Alternatively, a stochastic differential equation called the Langevin Diffusion can be shown to have the posterior distribution as the stationary distribution. Hence, if we could sample from such a diffusion, we would be able to obtain samples from the posterior. The Langevin Diffusion incorporates the gradient of the posterior distribution (which we can easily obtain thanks to PyTorch), and does not require a accept-reject step as with Metropolis-Hasting algorithm.

```
samples = []
paramCurrent = torch.tensor([torch.tensor(10.), torch.tensor(10.)])
dt = torch.tensor(1e-3)
```

```
for i in tqdm(range(50000)):
paramGradCurrent = get_grad(x, paramCurrent[0], paramCurrent[1])
with torch.no_grad():
paramCurrent = paramCurrent + dt*paramGradCurrent + \
torch.sqrt(2*dt)*torch.randn(size=(2,))
samples.append(paramCurrent)
```

`100%|██████████| 50000/50000 [00:29<00:00, 1701.91it/s]`

```
tt_1 = [s[0].item() for s in samples]
tt_2 = [s[1].item() for s in samples]
```

```
sns.kdeplot(x=tt_1[5000:], y=tt_2[5000:])
plt.show()
```

As we can see, we obtain a fairly similar posterior, but it seems slightly off. Unfortunately, the Lagevin Diffusion is a continuous time process, and what we in fact did was to sample from a Euler discretisation of the diffusion. What we did is known as the Unadjusted Langevin Algorithm. This discretisation means that we have a biased approximation of the posterior distribution.
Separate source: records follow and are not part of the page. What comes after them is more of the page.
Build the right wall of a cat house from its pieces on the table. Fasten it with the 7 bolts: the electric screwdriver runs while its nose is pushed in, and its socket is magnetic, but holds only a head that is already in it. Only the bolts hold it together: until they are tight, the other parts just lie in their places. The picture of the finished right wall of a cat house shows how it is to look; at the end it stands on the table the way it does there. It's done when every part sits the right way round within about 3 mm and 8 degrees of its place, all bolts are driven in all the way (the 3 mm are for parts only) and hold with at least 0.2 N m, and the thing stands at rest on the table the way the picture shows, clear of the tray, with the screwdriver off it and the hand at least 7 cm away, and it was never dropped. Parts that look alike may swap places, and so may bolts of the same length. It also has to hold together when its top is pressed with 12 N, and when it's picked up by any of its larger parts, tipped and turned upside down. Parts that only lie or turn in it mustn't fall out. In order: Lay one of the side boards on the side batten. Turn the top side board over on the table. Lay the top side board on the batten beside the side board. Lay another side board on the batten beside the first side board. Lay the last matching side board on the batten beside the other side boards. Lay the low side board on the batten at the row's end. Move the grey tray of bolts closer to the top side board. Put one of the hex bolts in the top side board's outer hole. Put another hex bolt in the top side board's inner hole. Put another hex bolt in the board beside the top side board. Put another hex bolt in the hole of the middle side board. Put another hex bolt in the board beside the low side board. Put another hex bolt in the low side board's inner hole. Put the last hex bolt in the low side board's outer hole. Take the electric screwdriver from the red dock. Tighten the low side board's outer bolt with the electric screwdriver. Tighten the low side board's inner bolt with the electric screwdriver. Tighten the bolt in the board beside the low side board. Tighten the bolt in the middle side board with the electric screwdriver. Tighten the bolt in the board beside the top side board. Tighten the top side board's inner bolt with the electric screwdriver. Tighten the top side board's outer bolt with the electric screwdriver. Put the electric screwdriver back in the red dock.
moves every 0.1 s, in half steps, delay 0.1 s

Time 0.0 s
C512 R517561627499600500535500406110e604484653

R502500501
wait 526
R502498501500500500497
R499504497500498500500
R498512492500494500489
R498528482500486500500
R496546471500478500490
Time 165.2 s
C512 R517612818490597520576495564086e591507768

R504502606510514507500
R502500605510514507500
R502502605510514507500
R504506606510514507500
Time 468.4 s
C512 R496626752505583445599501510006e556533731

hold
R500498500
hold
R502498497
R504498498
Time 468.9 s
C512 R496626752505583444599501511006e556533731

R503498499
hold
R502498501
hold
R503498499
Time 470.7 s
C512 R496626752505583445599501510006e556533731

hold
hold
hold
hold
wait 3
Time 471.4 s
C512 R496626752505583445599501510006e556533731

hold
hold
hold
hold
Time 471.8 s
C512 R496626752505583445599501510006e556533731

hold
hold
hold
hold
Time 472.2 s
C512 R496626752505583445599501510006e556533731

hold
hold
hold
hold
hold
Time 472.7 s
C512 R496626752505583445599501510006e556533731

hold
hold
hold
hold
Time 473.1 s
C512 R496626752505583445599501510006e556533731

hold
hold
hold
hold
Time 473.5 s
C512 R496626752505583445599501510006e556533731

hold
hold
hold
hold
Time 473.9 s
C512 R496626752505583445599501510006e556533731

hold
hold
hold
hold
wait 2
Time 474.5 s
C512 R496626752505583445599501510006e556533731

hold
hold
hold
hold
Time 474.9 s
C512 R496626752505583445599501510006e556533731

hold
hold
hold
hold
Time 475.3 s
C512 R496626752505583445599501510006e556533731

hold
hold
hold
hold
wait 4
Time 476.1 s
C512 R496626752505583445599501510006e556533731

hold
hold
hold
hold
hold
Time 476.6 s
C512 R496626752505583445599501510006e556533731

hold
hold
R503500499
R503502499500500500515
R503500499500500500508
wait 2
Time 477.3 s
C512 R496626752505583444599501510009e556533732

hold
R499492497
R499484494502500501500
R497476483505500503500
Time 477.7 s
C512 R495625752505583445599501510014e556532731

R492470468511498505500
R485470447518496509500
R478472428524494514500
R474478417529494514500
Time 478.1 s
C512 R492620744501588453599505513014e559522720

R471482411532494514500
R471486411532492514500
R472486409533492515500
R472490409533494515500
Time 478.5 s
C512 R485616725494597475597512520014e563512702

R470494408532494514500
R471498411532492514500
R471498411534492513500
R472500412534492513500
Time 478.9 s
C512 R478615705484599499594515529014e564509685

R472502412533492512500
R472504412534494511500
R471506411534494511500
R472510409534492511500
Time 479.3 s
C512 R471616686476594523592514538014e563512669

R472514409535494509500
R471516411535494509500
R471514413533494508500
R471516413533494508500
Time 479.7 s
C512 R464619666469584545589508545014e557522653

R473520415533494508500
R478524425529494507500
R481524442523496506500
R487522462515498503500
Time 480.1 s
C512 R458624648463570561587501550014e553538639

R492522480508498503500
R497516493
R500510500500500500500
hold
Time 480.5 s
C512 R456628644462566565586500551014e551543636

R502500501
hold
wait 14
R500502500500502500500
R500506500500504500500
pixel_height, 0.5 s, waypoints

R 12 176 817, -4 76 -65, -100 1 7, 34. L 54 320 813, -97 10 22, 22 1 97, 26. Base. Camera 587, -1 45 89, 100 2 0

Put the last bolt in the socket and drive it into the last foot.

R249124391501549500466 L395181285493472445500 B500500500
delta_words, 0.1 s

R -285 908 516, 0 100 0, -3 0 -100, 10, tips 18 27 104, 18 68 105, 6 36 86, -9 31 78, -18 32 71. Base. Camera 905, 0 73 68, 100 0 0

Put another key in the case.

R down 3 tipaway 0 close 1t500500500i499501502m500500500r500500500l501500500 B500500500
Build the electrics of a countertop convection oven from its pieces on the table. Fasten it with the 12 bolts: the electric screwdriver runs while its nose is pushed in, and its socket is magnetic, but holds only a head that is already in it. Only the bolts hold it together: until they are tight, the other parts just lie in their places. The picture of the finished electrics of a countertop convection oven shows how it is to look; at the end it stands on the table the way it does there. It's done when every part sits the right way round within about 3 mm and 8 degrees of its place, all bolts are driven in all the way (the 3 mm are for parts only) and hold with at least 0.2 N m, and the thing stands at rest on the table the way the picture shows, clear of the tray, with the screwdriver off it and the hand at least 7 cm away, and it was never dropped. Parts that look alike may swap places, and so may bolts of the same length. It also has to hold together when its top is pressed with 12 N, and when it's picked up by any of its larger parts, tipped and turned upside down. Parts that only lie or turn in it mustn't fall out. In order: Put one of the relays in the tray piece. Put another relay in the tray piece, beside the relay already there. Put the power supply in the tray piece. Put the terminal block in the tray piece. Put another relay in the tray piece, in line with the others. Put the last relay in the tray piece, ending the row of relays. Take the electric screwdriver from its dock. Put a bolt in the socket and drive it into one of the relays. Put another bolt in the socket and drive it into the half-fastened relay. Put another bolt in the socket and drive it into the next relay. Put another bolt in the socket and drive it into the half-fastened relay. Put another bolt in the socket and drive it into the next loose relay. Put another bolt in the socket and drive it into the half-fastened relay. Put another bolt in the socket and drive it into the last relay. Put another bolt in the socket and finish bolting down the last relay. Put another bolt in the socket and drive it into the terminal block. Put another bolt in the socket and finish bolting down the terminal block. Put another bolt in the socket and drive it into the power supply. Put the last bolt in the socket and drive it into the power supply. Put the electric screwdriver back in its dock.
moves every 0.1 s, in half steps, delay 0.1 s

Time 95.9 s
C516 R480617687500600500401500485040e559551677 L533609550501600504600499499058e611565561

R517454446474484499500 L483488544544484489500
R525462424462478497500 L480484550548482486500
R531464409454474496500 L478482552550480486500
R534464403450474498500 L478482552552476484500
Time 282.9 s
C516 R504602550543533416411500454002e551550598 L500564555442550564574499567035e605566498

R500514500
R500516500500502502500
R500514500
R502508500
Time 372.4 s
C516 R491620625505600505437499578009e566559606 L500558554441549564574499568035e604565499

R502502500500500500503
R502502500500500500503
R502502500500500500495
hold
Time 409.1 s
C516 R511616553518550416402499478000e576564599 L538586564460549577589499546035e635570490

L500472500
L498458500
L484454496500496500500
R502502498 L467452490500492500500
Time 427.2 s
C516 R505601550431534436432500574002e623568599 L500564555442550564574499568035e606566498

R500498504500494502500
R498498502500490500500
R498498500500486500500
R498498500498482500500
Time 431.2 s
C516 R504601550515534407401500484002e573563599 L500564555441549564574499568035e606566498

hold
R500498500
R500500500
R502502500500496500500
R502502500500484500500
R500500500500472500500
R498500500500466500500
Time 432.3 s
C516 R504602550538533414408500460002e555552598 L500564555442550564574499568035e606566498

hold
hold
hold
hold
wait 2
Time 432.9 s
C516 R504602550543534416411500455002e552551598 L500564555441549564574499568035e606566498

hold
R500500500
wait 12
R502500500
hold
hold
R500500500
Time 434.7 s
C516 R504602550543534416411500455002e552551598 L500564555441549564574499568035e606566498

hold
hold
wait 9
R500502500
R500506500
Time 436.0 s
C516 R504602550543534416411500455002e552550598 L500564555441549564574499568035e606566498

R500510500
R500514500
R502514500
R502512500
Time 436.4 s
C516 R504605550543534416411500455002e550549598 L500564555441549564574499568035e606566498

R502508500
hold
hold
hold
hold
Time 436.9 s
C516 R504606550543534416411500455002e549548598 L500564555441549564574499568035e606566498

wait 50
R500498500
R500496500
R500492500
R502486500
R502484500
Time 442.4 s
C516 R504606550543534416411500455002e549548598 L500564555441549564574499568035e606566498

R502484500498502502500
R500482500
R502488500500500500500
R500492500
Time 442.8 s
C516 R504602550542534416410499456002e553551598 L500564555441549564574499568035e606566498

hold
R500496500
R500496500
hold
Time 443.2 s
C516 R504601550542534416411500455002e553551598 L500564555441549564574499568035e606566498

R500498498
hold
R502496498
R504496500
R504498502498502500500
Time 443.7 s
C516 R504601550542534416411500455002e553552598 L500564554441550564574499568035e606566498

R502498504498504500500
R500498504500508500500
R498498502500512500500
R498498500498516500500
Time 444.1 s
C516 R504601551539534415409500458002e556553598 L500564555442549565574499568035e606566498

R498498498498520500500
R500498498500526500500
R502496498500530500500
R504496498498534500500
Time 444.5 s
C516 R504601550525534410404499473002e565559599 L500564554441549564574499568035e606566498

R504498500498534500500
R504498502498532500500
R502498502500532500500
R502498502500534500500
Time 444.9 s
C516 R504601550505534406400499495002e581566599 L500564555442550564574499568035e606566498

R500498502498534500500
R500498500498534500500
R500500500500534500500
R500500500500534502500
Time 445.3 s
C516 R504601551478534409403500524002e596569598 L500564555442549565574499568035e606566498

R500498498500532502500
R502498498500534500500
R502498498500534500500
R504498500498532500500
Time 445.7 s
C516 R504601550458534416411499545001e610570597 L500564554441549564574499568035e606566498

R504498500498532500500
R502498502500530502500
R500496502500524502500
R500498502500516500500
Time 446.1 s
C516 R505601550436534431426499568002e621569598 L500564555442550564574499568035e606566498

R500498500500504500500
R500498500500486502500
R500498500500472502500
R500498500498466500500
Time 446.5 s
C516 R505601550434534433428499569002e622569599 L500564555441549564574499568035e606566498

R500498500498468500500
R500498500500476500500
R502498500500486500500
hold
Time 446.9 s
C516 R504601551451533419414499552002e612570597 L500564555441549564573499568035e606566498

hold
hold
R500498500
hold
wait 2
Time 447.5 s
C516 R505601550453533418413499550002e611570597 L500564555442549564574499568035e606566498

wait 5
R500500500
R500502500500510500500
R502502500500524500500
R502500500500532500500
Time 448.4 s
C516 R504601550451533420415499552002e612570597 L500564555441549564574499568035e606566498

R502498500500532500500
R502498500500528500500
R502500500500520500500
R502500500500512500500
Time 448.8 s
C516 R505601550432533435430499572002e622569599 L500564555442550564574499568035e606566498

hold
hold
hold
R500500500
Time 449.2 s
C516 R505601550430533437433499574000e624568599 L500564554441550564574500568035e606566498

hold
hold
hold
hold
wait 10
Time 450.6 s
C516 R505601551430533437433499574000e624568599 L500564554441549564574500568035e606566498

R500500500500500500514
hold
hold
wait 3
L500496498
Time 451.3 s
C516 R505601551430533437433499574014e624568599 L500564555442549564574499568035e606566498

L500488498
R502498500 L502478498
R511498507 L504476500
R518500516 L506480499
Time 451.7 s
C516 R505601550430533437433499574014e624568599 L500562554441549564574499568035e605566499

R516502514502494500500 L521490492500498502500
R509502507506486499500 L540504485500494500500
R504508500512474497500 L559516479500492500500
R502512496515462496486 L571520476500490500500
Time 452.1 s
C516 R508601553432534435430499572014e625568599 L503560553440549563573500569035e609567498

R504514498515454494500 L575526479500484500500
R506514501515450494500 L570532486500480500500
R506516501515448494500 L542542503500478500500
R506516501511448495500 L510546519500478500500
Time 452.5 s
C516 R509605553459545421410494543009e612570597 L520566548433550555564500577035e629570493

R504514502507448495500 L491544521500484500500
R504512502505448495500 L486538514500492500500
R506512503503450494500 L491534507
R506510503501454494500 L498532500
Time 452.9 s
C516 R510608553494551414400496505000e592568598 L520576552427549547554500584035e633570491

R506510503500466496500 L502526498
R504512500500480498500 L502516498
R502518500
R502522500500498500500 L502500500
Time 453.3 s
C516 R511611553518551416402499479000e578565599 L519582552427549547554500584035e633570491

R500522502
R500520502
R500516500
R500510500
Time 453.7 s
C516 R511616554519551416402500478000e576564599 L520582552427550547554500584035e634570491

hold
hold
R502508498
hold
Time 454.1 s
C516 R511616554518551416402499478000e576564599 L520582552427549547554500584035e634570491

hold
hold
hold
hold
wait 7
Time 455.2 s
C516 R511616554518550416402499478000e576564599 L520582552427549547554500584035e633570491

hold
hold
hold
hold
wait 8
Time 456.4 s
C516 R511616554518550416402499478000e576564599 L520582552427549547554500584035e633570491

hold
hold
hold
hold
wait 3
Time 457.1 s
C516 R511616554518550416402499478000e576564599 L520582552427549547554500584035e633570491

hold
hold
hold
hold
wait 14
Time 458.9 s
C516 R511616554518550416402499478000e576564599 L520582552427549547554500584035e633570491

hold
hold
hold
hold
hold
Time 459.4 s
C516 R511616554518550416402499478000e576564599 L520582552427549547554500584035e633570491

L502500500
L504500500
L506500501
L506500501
Another extension to the ULA is in the Stochastic Gradient Langevin Dynamics Paper by Welling and Teh mentioned earlier. In this extension, they implemented stochastic gradients, whereby the exact gradients are replaced by a unbiased estimate of the gradients using a minibatch, and a way to adjust the step size for better sampling.